Zinc is important for sperm quality and crucial for man’s best friend; testosterone. I say “man’s best friend” but in reality women too need the right amount of testosterone. So it’s understandable from a scientific viewpoint that oysters would be good for your sex drive #aphrodisiac. A protocol I’ve been following religiously is high quality zinc, magnesium, and vitamin b6 before bed on training days; it’s one of the many protocols I’ve followed to boost my testosterone by almost 400% in less than 5 months! More on the brands I used below.



  • Oysters

  • Grass Fed Beef

  • Grass Fed Lamb

  • Spinach

  • Pumpkin & Squash Seeds

  • Free Range Organic Turkey

  • Raw Cashews

  • Raw Organic Cocoa & Dark Chocolate

  • Free Range Organic Chicken

  • Quinoa




Supplementing your diet for as little as six weeks has been shown to cause a marked improvement in testosterone among men with low levels. 4

Likewise, research has shown that restricting dietary sources of zinc leads to a significant decrease in testosterone, while zinc supplementation increases it5 — and even protects men from exercised-induced reductions in testosterone levels.6

There are a number of forms of zinc available on the market, some better than others. Your body does not easily absorb zinc, unless the zinc is first attached to another substance. Chelation is a process sometimes used to attach zinc to other substances to make it more absorbable and bioavailable. In chelation, the organic molecules have been electrically charged, which allows them to attract the zinc. One advantage of chelated forms is you won’t get antagonism with calcium, which can be an issue for zinc salts, such as zinc sulfate.
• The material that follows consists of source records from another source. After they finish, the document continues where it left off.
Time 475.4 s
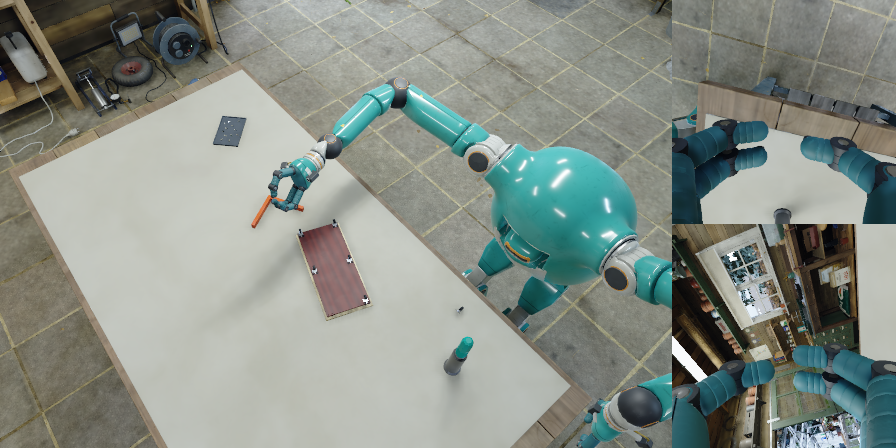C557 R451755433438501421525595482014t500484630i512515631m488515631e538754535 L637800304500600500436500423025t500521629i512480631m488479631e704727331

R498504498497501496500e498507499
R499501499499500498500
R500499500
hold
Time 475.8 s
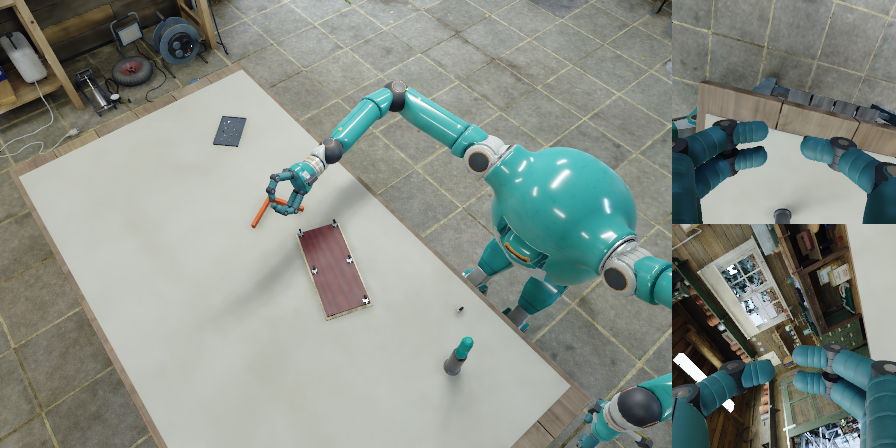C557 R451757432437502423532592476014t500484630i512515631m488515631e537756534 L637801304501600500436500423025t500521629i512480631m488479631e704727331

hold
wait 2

Zinc sulfate is one of the inorganic forms of zinc, or zinc salts. These are not as biologically effective as chelated forms. Zinc sulfate can cause stomach irritation. Another inorganic variety is zinc oxide, which is the form of zinc used in many sunscreens.

Other good forms of zinc include zinc gluconate, which is made essentially by fermenting glucose; zinc acetate, made by combining the zinc with acetic acid; and zinc citrate, made by combining the zinc with citric acid. It’s advantageous to take a supplement with a variety of forms, if possible.